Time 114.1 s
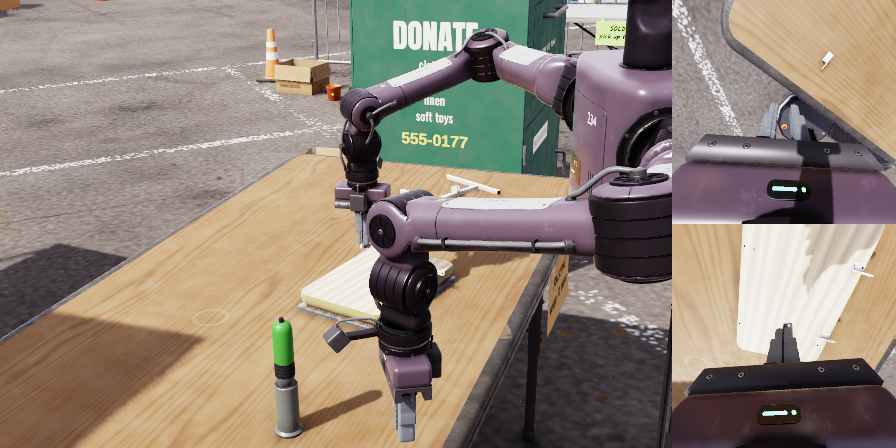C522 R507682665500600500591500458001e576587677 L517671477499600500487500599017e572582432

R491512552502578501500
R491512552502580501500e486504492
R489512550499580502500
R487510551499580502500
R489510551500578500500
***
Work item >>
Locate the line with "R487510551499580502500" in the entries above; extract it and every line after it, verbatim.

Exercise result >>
R487510551499580502500
R489510551500578500500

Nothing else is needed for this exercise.